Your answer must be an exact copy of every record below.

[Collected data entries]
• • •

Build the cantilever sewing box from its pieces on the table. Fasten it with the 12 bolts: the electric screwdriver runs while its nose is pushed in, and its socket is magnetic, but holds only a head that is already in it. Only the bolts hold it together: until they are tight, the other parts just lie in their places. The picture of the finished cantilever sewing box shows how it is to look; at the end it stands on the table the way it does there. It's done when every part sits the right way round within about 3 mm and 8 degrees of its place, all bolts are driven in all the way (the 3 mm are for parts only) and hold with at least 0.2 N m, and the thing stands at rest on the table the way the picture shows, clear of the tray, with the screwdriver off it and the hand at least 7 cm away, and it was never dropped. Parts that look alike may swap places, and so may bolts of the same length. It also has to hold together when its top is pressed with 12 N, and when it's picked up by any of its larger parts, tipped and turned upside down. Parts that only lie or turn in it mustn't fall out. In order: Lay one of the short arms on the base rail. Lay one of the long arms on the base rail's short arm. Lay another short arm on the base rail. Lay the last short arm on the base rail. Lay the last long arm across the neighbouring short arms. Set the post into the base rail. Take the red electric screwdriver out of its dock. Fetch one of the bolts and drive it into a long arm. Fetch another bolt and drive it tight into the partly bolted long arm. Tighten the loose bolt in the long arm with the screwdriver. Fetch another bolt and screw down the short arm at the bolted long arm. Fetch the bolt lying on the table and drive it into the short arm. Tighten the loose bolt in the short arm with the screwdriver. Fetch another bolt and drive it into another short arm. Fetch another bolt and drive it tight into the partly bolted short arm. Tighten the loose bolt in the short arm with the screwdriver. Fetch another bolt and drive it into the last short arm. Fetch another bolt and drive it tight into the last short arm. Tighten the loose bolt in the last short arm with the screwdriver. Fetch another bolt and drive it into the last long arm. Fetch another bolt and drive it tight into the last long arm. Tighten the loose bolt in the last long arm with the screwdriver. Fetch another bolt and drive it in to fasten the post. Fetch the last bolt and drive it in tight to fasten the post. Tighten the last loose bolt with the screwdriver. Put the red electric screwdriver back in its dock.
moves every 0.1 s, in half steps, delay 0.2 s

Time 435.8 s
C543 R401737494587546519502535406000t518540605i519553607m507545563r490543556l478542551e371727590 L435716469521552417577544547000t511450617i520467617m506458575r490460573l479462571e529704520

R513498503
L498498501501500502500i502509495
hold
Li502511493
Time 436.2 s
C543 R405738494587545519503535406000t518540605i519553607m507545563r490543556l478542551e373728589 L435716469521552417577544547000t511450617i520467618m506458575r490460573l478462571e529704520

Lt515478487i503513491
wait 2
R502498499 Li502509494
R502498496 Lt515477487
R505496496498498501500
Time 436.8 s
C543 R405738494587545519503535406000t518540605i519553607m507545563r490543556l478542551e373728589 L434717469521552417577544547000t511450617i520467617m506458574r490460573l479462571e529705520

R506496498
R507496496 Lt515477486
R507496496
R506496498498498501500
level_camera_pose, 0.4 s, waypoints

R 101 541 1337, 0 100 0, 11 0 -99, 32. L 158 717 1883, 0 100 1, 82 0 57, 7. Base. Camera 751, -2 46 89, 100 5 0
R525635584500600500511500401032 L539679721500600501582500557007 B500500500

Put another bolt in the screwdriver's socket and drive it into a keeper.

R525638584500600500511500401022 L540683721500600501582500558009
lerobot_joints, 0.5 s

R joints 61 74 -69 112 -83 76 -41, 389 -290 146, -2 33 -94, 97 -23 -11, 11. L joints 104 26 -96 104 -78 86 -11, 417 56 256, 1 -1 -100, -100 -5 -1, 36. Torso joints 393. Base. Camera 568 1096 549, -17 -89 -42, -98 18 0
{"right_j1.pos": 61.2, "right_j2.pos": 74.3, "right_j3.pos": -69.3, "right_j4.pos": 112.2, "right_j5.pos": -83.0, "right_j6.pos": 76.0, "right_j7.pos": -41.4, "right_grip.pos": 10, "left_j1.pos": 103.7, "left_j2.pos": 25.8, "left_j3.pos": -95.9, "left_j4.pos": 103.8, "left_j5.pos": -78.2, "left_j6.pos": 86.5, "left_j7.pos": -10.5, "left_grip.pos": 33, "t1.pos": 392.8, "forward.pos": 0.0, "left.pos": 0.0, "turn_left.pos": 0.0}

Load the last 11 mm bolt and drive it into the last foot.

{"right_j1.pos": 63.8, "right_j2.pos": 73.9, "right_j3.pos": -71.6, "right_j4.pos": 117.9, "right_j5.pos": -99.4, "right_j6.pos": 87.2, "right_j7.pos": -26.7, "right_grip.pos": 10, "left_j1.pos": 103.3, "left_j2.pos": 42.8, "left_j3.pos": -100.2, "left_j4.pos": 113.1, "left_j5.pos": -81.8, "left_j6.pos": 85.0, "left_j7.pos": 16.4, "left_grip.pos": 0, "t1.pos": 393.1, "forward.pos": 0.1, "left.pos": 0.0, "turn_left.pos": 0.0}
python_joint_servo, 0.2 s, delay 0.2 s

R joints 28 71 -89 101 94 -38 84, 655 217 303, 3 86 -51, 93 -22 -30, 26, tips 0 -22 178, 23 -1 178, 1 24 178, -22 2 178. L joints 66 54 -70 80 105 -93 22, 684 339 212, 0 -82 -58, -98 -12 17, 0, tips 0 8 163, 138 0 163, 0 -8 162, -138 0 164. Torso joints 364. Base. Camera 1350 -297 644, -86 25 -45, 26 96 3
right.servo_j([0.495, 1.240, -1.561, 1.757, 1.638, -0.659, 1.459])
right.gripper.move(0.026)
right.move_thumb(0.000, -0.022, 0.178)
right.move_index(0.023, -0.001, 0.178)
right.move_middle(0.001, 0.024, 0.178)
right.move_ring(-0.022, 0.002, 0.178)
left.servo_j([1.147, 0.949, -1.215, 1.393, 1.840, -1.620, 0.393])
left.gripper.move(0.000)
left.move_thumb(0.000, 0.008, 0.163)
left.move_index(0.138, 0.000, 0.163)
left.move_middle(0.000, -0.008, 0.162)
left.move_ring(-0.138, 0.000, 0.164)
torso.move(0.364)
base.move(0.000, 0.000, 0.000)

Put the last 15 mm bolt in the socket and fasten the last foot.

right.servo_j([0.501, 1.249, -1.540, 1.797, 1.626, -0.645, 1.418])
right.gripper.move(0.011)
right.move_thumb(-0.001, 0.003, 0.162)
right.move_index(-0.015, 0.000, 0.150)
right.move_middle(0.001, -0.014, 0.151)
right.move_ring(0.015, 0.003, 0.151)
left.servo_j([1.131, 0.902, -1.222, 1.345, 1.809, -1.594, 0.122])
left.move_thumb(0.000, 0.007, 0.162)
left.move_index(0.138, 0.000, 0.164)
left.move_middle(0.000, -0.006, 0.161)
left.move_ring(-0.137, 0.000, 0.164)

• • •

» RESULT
Build the cantilever sewing box from its pieces on the table. Fasten it with the 12 bolts: the electric screwdriver runs while its nose is pushed in, and its socket is magnetic, but holds only a head that is already in it. Only the bolts hold it together: until they are tight, the other parts just lie in their places. The picture of the finished cantilever sewing box shows how it is to look; at the end it stands on the table the way it does there. It's done when every part sits the right way round within about 3 mm and 8 degrees of its place, all bolts are driven in all the way (the 3 mm are for parts only) and hold with at least 0.2 N m, and the thing stands at rest on the table the way the picture shows, clear of the tray, with the screwdriver off it and the hand at least 7 cm away, and it was never dropped. Parts that look alike may swap places, and so may bolts of the same length. It also has to hold together when its top is pressed with 12 N, and when it's picked up by any of its larger parts, tipped and turned upside down. Parts that only lie or turn in it mustn't fall out. In order: Lay one of the short arms on the base rail. Lay one of the long arms on the base rail's short arm. Lay another short arm on the base rail. Lay the last short arm on the base rail. Lay the last long arm across the neighbouring short arms. Set the post into the base rail. Take the red electric screwdriver out of its dock. Fetch one of the bolts and drive it into a long arm. Fetch another bolt and drive it tight into the partly bolted long arm. Tighten the loose bolt in the long arm with the screwdriver. Fetch another bolt and screw down the short arm at the bolted long arm. Fetch the bolt lying on the table and drive it into the short arm. Tighten the loose bolt in the short arm with the screwdriver. Fetch another bolt and drive it into another short arm. Fetch another bolt and drive it tight into the partly bolted short arm. Tighten the loose bolt in the short arm with the screwdriver. Fetch another bolt and drive it into the last short arm. Fetch another bolt and drive it tight into the last short arm. Tighten the loose bolt in the last short arm with the screwdriver. Fetch another bolt and drive it into the last long arm. Fetch another bolt and drive it tight into the last long arm. Tighten the loose bolt in the last long arm with the screwdriver. Fetch another bolt and drive it in to fasten the post. Fetch the last bolt and drive it in tight to fasten the post. Tighten the last loose bolt with the screwdriver. Put the red electric screwdriver back in its dock.
moves every 0.1 s, in half steps, delay 0.2 s

Time 435.8 s
C543 R401737494587546519502535406000t518540605i519553607m507545563r490543556l478542551e371727590 L435716469521552417577544547000t511450617i520467617m506458575r490460573l479462571e529704520

R513498503
L498498501501500502500i502509495
hold
Li502511493
Time 436.2 s
C543 R405738494587545519503535406000t518540605i519553607m507545563r490543556l478542551e373728589 L435716469521552417577544547000t511450617i520467618m506458575r490460573l478462571e529704520

Lt515478487i503513491
wait 2
R502498499 Li502509494
R502498496 Lt515477487
R505496496498498501500
Time 436.8 s
C543 R405738494587545519503535406000t518540605i519553607m507545563r490543556l478542551e373728589 L434717469521552417577544547000t511450617i520467617m506458574r490460573l479462571e529705520

R506496498
R507496496 Lt515477486
R507496496
R506496498498498501500
level_camera_pose, 0.4 s, waypoints

R 101 541 1337, 0 100 0, 11 0 -99, 32. L 158 717 1883, 0 100 1, 82 0 57, 7. Base. Camera 751, -2 46 89, 100 5 0
R525635584500600500511500401032 L539679721500600501582500557007 B500500500

Put another bolt in the screwdriver's socket and drive it into a keeper.

R525638584500600500511500401022 L540683721500600501582500558009
lerobot_joints, 0.5 s

R joints 61 74 -69 112 -83 76 -41, 389 -290 146, -2 33 -94, 97 -23 -11, 11. L joints 104 26 -96 104 -78 86 -11, 417 56 256, 1 -1 -100, -100 -5 -1, 36. Torso joints 393. Base. Camera 568 1096 549, -17 -89 -42, -98 18 0
{"right_j1.pos": 61.2, "right_j2.pos": 74.3, "right_j3.pos": -69.3, "right_j4.pos": 112.2, "right_j5.pos": -83.0, "right_j6.pos": 76.0, "right_j7.pos": -41.4, "right_grip.pos": 10, "left_j1.pos": 103.7, "left_j2.pos": 25.8, "left_j3.pos": -95.9, "left_j4.pos": 103.8, "left_j5.pos": -78.2, "left_j6.pos": 86.5, "left_j7.pos": -10.5, "left_grip.pos": 33, "t1.pos": 392.8, "forward.pos": 0.0, "left.pos": 0.0, "turn_left.pos": 0.0}

Load the last 11 mm bolt and drive it into the last foot.

{"right_j1.pos": 63.8, "right_j2.pos": 73.9, "right_j3.pos": -71.6, "right_j4.pos": 117.9, "right_j5.pos": -99.4, "right_j6.pos": 87.2, "right_j7.pos": -26.7, "right_grip.pos": 10, "left_j1.pos": 103.3, "left_j2.pos": 42.8, "left_j3.pos": -100.2, "left_j4.pos": 113.1, "left_j5.pos": -81.8, "left_j6.pos": 85.0, "left_j7.pos": 16.4, "left_grip.pos": 0, "t1.pos": 393.1, "forward.pos": 0.1, "left.pos": 0.0, "turn_left.pos": 0.0}
python_joint_servo, 0.2 s, delay 0.2 s

R joints 28 71 -89 101 94 -38 84, 655 217 303, 3 86 -51, 93 -22 -30, 26, tips 0 -22 178, 23 -1 178, 1 24 178, -22 2 178. L joints 66 54 -70 80 105 -93 22, 684 339 212, 0 -82 -58, -98 -12 17, 0, tips 0 8 163, 138 0 163, 0 -8 162, -138 0 164. Torso joints 364. Base. Camera 1350 -297 644, -86 25 -45, 26 96 3
right.servo_j([0.495, 1.240, -1.561, 1.757, 1.638, -0.659, 1.459])
right.gripper.move(0.026)
right.move_thumb(0.000, -0.022, 0.178)
right.move_index(0.023, -0.001, 0.178)
right.move_middle(0.001, 0.024, 0.178)
right.move_ring(-0.022, 0.002, 0.178)
left.servo_j([1.147, 0.949, -1.215, 1.393, 1.840, -1.620, 0.393])
left.gripper.move(0.000)
left.move_thumb(0.000, 0.008, 0.163)
left.move_index(0.138, 0.000, 0.163)
left.move_middle(0.000, -0.008, 0.162)
left.move_ring(-0.138, 0.000, 0.164)
torso.move(0.364)
base.move(0.000, 0.000, 0.000)

Put the last 15 mm bolt in the socket and fasten the last foot.

right.servo_j([0.501, 1.249, -1.540, 1.797, 1.626, -0.645, 1.418])
right.gripper.move(0.011)
right.move_thumb(-0.001, 0.003, 0.162)
right.move_index(-0.015, 0.000, 0.150)
right.move_middle(0.001, -0.014, 0.151)
right.move_ring(0.015, 0.003, 0.151)
left.servo_j([1.131, 0.902, -1.222, 1.345, 1.809, -1.594, 0.122])
left.move_thumb(0.000, 0.007, 0.162)
left.move_index(0.138, 0.000, 0.164)
left.move_middle(0.000, -0.006, 0.161)
left.move_ring(-0.137, 0.000, 0.164)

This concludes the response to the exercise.